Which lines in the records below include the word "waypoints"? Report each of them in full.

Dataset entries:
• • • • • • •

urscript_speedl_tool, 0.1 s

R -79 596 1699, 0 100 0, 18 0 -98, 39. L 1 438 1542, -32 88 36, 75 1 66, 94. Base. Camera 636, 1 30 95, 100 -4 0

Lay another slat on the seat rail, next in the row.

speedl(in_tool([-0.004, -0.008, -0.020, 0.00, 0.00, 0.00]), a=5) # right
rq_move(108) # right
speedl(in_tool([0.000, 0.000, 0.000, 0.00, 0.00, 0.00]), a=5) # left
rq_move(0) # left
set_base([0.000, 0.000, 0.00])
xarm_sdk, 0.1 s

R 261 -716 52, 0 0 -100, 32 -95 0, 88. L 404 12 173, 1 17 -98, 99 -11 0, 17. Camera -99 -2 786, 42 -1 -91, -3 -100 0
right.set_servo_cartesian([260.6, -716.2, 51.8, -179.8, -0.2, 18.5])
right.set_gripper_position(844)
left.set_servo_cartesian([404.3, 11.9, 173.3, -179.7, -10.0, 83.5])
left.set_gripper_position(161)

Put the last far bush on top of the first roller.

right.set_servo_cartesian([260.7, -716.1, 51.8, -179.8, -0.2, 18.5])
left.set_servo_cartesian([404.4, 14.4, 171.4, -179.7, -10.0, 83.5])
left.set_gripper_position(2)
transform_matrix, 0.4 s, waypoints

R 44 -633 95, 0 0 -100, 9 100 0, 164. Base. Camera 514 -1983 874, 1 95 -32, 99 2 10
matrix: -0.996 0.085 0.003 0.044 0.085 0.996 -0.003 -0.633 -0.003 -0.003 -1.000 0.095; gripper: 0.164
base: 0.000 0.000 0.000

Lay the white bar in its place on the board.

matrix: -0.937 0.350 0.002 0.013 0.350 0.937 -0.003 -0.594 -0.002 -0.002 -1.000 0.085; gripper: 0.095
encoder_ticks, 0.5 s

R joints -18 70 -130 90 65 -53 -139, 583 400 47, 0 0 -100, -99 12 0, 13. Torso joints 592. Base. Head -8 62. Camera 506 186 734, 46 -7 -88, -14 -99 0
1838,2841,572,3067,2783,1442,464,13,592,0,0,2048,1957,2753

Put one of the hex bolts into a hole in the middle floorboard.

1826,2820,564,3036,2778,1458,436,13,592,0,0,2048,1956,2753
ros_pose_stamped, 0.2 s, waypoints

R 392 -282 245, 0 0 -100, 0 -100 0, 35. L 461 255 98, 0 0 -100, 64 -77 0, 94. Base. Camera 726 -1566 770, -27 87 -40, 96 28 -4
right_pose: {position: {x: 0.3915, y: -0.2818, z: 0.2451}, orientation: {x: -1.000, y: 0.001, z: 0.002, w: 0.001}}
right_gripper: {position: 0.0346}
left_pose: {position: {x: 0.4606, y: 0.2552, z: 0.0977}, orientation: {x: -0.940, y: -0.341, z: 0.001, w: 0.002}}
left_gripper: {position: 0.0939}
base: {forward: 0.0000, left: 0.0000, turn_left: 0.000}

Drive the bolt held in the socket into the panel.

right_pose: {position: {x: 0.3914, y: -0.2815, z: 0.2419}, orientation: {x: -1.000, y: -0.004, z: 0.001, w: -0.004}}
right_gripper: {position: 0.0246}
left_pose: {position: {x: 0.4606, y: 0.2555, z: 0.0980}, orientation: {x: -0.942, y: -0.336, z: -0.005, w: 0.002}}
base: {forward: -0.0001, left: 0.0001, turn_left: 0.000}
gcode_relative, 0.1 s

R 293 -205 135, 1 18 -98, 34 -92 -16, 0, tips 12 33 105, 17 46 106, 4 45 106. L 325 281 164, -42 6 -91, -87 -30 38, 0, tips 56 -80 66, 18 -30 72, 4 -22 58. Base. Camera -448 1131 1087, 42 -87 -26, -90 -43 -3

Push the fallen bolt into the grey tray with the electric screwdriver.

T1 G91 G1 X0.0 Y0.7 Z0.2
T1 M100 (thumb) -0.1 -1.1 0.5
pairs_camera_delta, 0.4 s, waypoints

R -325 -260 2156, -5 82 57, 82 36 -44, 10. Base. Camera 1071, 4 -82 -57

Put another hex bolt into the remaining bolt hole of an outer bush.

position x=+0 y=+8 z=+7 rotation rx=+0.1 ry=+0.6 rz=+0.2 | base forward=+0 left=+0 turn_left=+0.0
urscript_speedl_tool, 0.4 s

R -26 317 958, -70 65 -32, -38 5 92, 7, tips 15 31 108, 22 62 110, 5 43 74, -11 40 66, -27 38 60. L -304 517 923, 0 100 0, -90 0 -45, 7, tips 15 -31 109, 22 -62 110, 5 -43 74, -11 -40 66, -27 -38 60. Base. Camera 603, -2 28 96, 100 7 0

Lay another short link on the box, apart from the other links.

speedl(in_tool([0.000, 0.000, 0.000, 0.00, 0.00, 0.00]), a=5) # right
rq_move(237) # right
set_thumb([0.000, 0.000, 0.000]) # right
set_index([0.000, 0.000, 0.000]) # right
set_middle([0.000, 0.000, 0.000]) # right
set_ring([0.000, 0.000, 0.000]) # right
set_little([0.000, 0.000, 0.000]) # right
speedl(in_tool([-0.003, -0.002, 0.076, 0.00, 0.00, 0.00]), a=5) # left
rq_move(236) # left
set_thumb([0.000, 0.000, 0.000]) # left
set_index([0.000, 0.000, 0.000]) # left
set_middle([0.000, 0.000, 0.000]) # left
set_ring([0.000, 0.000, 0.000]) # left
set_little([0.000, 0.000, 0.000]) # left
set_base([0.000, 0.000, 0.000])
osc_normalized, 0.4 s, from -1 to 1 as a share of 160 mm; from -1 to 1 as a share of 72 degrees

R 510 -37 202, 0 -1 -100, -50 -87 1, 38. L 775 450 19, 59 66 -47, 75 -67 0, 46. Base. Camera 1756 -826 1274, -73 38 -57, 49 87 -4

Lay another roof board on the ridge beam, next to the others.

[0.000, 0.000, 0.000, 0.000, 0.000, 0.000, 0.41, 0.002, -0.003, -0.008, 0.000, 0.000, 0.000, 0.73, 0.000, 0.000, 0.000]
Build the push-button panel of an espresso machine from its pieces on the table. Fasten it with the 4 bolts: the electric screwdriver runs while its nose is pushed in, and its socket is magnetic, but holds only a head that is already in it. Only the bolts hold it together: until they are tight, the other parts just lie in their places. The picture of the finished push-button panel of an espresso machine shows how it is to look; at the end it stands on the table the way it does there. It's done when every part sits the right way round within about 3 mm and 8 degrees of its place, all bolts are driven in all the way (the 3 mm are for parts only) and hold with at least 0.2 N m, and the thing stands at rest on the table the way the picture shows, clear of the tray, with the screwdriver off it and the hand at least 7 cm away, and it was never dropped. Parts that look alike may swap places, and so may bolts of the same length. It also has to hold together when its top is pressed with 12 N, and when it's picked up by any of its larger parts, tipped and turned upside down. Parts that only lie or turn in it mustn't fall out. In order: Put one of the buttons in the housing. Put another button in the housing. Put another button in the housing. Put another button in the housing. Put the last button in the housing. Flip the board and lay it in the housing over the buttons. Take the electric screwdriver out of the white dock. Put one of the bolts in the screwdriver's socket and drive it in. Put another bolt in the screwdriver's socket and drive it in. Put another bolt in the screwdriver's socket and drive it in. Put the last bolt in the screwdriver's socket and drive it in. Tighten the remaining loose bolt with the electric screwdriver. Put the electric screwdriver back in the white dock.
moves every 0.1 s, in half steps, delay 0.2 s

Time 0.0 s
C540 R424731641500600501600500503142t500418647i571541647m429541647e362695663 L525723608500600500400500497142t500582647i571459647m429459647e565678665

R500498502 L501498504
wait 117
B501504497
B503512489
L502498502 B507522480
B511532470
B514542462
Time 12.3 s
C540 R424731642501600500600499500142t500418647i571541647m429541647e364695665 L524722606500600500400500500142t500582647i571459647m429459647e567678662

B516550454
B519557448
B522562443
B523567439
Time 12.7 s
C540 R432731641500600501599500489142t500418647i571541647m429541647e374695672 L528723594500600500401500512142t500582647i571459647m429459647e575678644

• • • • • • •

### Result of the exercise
transform_matrix, 0.4 s, waypoints
ros_pose_stamped, 0.2 s, waypoints
pairs_camera_delta, 0.4 s, waypoints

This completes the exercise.